Colourful headphone amplifier
Essex-based Blue Systems have come up with a headphone amplifier which promises to solve all your foldback headaches. Roger Brown got his head out of the bass bins long enough to explore the Canamp path to monitoring enlightenment...
Monitoring several different stereo sources on headphones can be a real pain, unless you have some sort of dedicated patchbay for routing various outputs to the desired set of phones. Even then, in a live or studio situation, the output levels may not be enough for dedicated monitoring, and some form of in-line amplification may be needed.
Top level desks usually include quite sophisticated routing possibilities, but only one or two headphone outlets. This is pretty useless if the drummer wants his channels in cans, the guitarist needs his signal fed into a set, and the engineer wants to listen to a foldback at the same time.
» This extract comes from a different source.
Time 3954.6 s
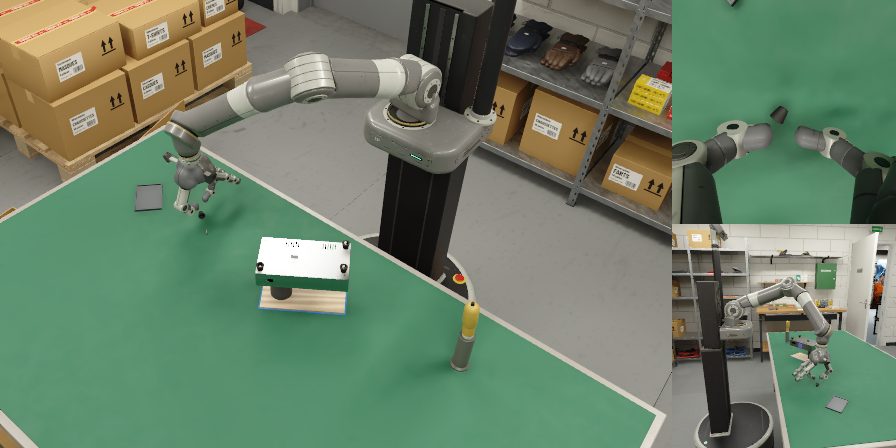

And if low-end levels are filling the headphones, all that bass rumble can distract from the signal you're trying to listen to, not to mention making monitoring very tiring.
Enter a headphone amplifier with a switchable choice of three stereo sources, a 150 Hz roll-off switch, to cut that low end rumble down to listenable levels, and a choice of six headphone outputs. With sufficient amplification to boost line signals, the British-built Blue Systems Canamp could represent the answer to many a live or studio engineer's prayer.
The Canamp comes with three sets of stereo signal input points on the back, with the right acting as a mono for inserting aux sends. The six available headphone output sockets are also located at the rear, with the sixth being duplicated on the front for quick and easy access. A kettle-plug style input for power completes the set-up at the back.
Make your connections, turn to the front and the action begins. To the left we have the three level control knobs for inputs A, B & C, with a pushbutton switch for activating the 150 Hz roll off to get rid of those headache-inducing bass rumbles.
To the right of this section is a similar section with level controls for the output to each set of cans, and a set of two two-position push buttons for choosing which of the three source inputs you are monitoring at any given time.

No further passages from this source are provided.